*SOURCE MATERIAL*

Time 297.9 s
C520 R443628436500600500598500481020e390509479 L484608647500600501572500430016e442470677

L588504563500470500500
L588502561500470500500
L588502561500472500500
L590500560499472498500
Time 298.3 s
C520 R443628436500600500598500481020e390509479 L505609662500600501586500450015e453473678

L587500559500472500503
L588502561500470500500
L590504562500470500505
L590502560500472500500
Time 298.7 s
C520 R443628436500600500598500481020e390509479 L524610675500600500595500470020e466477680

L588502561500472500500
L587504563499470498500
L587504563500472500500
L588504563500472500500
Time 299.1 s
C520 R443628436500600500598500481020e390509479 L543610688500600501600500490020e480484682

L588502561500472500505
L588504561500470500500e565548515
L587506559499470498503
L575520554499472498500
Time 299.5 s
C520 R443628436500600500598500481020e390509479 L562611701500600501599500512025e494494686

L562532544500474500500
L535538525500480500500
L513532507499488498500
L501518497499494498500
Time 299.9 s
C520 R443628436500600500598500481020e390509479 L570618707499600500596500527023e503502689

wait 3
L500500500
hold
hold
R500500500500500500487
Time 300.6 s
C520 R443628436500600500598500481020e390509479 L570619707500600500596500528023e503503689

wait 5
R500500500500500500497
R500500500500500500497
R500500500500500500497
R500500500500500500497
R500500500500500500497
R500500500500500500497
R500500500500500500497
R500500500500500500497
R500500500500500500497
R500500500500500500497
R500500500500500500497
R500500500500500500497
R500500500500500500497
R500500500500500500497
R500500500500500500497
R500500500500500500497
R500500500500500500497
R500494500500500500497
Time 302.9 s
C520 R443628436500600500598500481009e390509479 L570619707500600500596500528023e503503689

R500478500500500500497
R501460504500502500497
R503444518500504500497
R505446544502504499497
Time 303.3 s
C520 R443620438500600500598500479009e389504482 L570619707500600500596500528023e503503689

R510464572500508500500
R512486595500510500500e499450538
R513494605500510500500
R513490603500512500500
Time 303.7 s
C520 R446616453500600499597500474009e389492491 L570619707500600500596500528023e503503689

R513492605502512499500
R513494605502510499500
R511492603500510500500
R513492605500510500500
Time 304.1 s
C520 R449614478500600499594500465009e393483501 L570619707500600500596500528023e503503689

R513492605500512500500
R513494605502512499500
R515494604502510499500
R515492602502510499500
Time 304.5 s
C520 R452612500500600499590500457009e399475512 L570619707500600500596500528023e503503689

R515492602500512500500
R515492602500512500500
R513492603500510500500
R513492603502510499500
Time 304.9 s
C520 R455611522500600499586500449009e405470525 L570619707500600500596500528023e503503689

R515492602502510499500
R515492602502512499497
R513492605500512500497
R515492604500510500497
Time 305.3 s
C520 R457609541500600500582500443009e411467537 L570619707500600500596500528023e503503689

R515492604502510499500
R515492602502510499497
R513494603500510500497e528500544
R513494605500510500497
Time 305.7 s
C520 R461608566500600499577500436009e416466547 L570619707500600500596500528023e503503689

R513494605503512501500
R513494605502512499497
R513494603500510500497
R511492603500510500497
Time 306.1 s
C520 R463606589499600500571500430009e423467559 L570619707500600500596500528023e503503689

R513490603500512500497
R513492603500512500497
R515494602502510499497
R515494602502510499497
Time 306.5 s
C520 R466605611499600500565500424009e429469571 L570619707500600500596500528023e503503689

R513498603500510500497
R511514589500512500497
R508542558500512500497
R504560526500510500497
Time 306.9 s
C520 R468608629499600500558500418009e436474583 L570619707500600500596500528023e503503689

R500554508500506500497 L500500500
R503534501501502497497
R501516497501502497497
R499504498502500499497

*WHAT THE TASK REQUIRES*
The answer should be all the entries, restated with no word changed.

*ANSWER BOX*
Time 297.9 s
C520 R443628436500600500598500481020e390509479 L484608647500600501572500430016e442470677

L588504563500470500500
L588502561500470500500
L588502561500472500500
L590500560499472498500
Time 298.3 s
C520 R443628436500600500598500481020e390509479 L505609662500600501586500450015e453473678

L587500559500472500503
L588502561500470500500
L590504562500470500505
L590502560500472500500
Time 298.7 s
C520 R443628436500600500598500481020e390509479 L524610675500600500595500470020e466477680

L588502561500472500500
L587504563499470498500
L587504563500472500500
L588504563500472500500
Time 299.1 s
C520 R443628436500600500598500481020e390509479 L543610688500600501600500490020e480484682

L588502561500472500505
L588504561500470500500e565548515
L587506559499470498503
L575520554499472498500
Time 299.5 s
C520 R443628436500600500598500481020e390509479 L562611701500600501599500512025e494494686

L562532544500474500500
L535538525500480500500
L513532507499488498500
L501518497499494498500
Time 299.9 s
C520 R443628436500600500598500481020e390509479 L570618707499600500596500527023e503502689

wait 3
L500500500
hold
hold
R500500500500500500487
Time 300.6 s
C520 R443628436500600500598500481020e390509479 L570619707500600500596500528023e503503689

wait 5
R500500500500500500497
R500500500500500500497
R500500500500500500497
R500500500500500500497
R500500500500500500497
R500500500500500500497
R500500500500500500497
R500500500500500500497
R500500500500500500497
R500500500500500500497
R500500500500500500497
R500500500500500500497
R500500500500500500497
R500500500500500500497
R500500500500500500497
R500500500500500500497
R500500500500500500497
R500494500500500500497
Time 302.9 s
C520 R443628436500600500598500481009e390509479 L570619707500600500596500528023e503503689

R500478500500500500497
R501460504500502500497
R503444518500504500497
R505446544502504499497
Time 303.3 s
C520 R443620438500600500598500479009e389504482 L570619707500600500596500528023e503503689

R510464572500508500500
R512486595500510500500e499450538
R513494605500510500500
R513490603500512500500
Time 303.7 s
C520 R446616453500600499597500474009e389492491 L570619707500600500596500528023e503503689

R513492605502512499500
R513494605502510499500
R511492603500510500500
R513492605500510500500
Time 304.1 s
C520 R449614478500600499594500465009e393483501 L570619707500600500596500528023e503503689

R513492605500512500500
R513494605502512499500
R515494604502510499500
R515492602502510499500
Time 304.5 s
C520 R452612500500600499590500457009e399475512 L570619707500600500596500528023e503503689

R515492602500512500500
R515492602500512500500
R513492603500510500500
R513492603502510499500
Time 304.9 s
C520 R455611522500600499586500449009e405470525 L570619707500600500596500528023e503503689

R515492602502510499500
R515492602502512499497
R513492605500512500497
R515492604500510500497
Time 305.3 s
C520 R457609541500600500582500443009e411467537 L570619707500600500596500528023e503503689

R515492604502510499500
R515492602502510499497
R513494603500510500497e528500544
R513494605500510500497
Time 305.7 s
C520 R461608566500600499577500436009e416466547 L570619707500600500596500528023e503503689

R513494605503512501500
R513494605502512499497
R513494603500510500497
R511492603500510500497
Time 306.1 s
C520 R463606589499600500571500430009e423467559 L570619707500600500596500528023e503503689

R513490603500512500497
R513492603500512500497
R515494602502510499497
R515494602502510499497
Time 306.5 s
C520 R466605611499600500565500424009e429469571 L570619707500600500596500528023e503503689

R513498603500510500497
R511514589500512500497
R508542558500512500497
R504560526500510500497
Time 306.9 s
C520 R468608629499600500558500418009e436474583 L570619707500600500596500528023e503503689

R500554508500506500497 L500500500
R503534501501502497497
R501516497501502497497
R499504498502500499497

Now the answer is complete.